En cette fin d'année, il est l'heure de se rappeler les quelques films qui de 2021 restent, dans les mémoires je ne sais pas, en tout cas dans la mienne. France est assurément de ceux-là, plus que tout autre même. Ce n'est pourtant pas le meilleur film de l'année, mais c'est certainement le plus étonnant.
Déjà, c'est la première fois que j'aime un film de Bruno Dumont, qui je trouve est un cinéaste dont on perçoit - je perçois - trop l'ambition et pas assez le talent. Je vois bien qu'il cherche la grâce dans le nul, mais cette grâce, je ne la vois pas. Je ne vois que la recherche de la grâce. Avec France, la grâce, je l'ai vue. Même après, j'ai essayé Twentynine Palms et La Vie de Jésus et ça n'a pas marché. Il n'y a que France qui m'aille.
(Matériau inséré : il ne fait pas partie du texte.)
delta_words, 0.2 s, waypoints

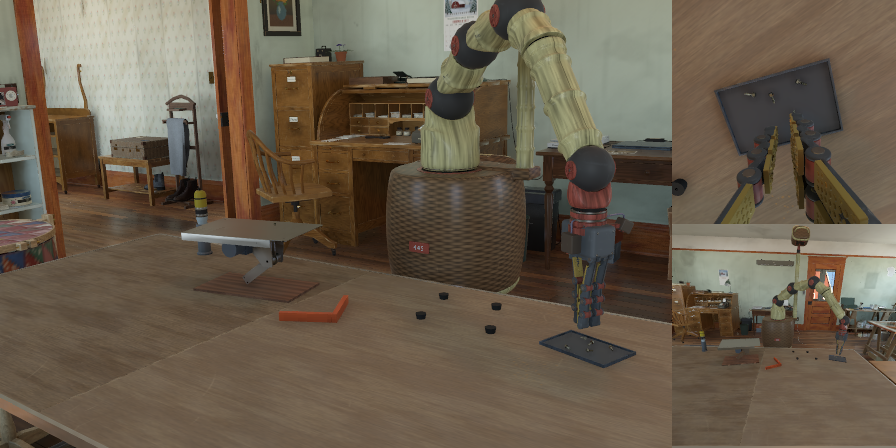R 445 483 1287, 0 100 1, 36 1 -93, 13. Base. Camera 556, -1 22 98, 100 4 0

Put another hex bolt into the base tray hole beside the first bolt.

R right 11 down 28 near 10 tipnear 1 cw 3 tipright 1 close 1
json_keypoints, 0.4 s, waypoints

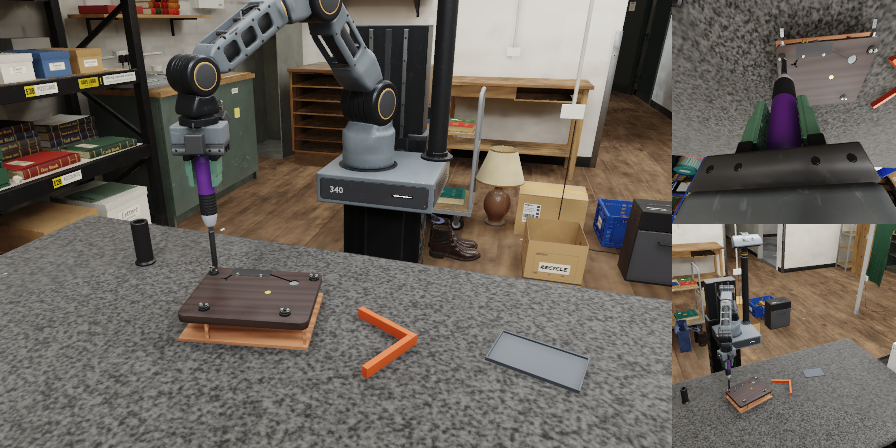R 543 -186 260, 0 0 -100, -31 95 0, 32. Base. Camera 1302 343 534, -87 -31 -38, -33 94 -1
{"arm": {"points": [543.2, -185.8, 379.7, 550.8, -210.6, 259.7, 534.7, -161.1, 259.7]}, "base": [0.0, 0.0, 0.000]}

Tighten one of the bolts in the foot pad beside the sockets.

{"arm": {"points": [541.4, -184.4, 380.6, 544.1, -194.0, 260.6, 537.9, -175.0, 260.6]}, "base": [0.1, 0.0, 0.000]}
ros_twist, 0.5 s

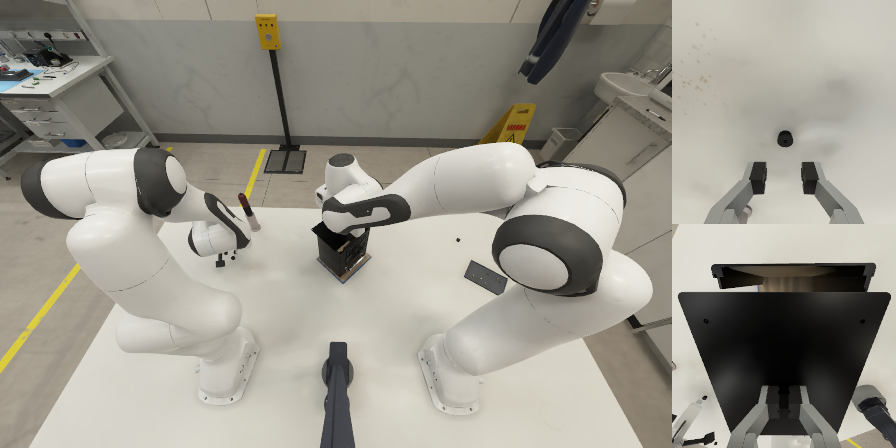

Qu'y a-t-il de plus dans ce film alors ? D'abord il y a des choses triviales : il y a Paris, le luxe, les incroyables tenues de Léa Seydoux, et oui j'avoue tout ça me plaît, ou plutôt m'attire, davantage que la misère du Nord-Pas-de-Calais. Il y a aussi cet appartement totalement improbable, une espèce de cercueil géant pour bourgeois déprimés ; on n'a jamais vu ça, ni au cinéma ni dans la vie, c'est une pure création, ça dépasse totalement le cadre de la critique des médias dans lequel on pourrait bêtement enfermer le film. Ce qui est beau avec cet appartement c'est qu'on ne peut pas le réduire à une idée ; on ne peut pas dire : cet appartement veut dire que (que France est déprimée, que sa vie est d'une tristesse sans nom, qu'elle a un goût plus que douteux en matière de décoration... - bien sûr il y a un peu de tout ça mais il y a plus). En un mot, cet appartement est évocateur, il n'est pas signifiant.
D'une certaine manière, l'on pourrait dire que tout à la fois le film, son personnage central, ainsi que le pays dont il et elle tirent leur nom est comme cet appartement : luxueux, riche, mais en même temps au bord du gouffre, sinistre, et en même temps faux, toc. Car France est de ces films bancals dont on ne saurait vraiment dire si c'est de l'art ou du cochon. L'on y retrouve bien la nullité typique du cinéma de Dumont, mais ici ce n'est pas la nullité de ceux qui parlent peu et mal, mais celle de ceux qui parlent trop et trop bien. France a fait de la langue son métier, mais sa langue est ampoulée, inutilement complexe ; quiconque a déjà entendu une présentatrice télé sent bien qu'il y a quelque chose qui cloche dans ses présentations, tout comme il y a quelque chose qui cloche dans ses tenues, ses coiffures, son appartement, ou le simple fait qu'elle fasse à la fois du plateau et du terrain. France ne correspond à rien de réel, et il semblerait qu'elle-même le sache - là est son drame.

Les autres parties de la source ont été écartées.